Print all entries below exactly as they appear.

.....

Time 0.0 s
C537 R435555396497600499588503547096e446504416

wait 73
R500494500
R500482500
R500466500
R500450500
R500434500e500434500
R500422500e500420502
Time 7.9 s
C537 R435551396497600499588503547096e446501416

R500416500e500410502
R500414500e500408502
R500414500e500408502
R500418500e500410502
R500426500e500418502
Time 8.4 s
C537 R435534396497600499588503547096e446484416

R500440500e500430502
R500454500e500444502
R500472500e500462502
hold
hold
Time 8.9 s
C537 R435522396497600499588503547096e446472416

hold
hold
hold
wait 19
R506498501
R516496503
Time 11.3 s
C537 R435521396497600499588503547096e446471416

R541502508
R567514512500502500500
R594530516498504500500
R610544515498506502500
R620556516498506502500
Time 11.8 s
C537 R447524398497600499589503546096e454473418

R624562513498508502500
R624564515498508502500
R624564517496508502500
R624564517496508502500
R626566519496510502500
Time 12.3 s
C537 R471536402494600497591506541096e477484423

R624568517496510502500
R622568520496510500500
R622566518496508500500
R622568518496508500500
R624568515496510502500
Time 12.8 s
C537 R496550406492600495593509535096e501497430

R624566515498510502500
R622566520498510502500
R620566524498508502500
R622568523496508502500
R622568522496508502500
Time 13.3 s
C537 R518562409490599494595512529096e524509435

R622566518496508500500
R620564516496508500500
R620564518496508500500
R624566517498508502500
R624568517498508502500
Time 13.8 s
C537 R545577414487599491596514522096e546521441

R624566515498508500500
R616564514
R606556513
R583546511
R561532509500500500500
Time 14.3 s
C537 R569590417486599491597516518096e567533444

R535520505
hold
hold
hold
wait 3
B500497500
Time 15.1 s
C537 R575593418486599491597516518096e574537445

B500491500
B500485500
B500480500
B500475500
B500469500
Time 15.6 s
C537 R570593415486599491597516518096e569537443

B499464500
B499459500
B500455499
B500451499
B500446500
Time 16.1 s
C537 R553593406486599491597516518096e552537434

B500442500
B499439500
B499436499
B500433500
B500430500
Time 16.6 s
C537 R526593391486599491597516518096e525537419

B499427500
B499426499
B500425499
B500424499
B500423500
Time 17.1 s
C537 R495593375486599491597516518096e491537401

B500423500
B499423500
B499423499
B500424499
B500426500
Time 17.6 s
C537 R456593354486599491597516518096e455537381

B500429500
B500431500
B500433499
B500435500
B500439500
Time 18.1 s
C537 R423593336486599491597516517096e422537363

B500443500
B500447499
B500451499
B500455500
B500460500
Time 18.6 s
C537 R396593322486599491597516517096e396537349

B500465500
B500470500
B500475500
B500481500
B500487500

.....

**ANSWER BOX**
Time 0.0 s
C537 R435555396497600499588503547096e446504416

wait 73
R500494500
R500482500
R500466500
R500450500
R500434500e500434500
R500422500e500420502
Time 7.9 s
C537 R435551396497600499588503547096e446501416

R500416500e500410502
R500414500e500408502
R500414500e500408502
R500418500e500410502
R500426500e500418502
Time 8.4 s
C537 R435534396497600499588503547096e446484416

R500440500e500430502
R500454500e500444502
R500472500e500462502
hold
hold
Time 8.9 s
C537 R435522396497600499588503547096e446472416

hold
hold
hold
wait 19
R506498501
R516496503
Time 11.3 s
C537 R435521396497600499588503547096e446471416

R541502508
R567514512500502500500
R594530516498504500500
R610544515498506502500
R620556516498506502500
Time 11.8 s
C537 R447524398497600499589503546096e454473418

R624562513498508502500
R624564515498508502500
R624564517496508502500
R624564517496508502500
R626566519496510502500
Time 12.3 s
C537 R471536402494600497591506541096e477484423

R624568517496510502500
R622568520496510500500
R622566518496508500500
R622568518496508500500
R624568515496510502500
Time 12.8 s
C537 R496550406492600495593509535096e501497430

R624566515498510502500
R622566520498510502500
R620566524498508502500
R622568523496508502500
R622568522496508502500
Time 13.3 s
C537 R518562409490599494595512529096e524509435

R622566518496508500500
R620564516496508500500
R620564518496508500500
R624566517498508502500
R624568517498508502500
Time 13.8 s
C537 R545577414487599491596514522096e546521441

R624566515498508500500
R616564514
R606556513
R583546511
R561532509500500500500
Time 14.3 s
C537 R569590417486599491597516518096e567533444

R535520505
hold
hold
hold
wait 3
B500497500
Time 15.1 s
C537 R575593418486599491597516518096e574537445

B500491500
B500485500
B500480500
B500475500
B500469500
Time 15.6 s
C537 R570593415486599491597516518096e569537443

B499464500
B499459500
B500455499
B500451499
B500446500
Time 16.1 s
C537 R553593406486599491597516518096e552537434

B500442500
B499439500
B499436499
B500433500
B500430500
Time 16.6 s
C537 R526593391486599491597516518096e525537419

B499427500
B499426499
B500425499
B500424499
B500423500
Time 17.1 s
C537 R495593375486599491597516518096e491537401

B500423500
B499423500
B499423499
B500424499
B500426500
Time 17.6 s
C537 R456593354486599491597516518096e455537381

B500429500
B500431500
B500433499
B500435500
B500439500
Time 18.1 s
C537 R423593336486599491597516517096e422537363

B500443500
B500447499
B500451499
B500455500
B500460500
Time 18.6 s
C537 R396593322486599491597516517096e396537349

B500465500
B500470500
B500475500
B500481500
B500487500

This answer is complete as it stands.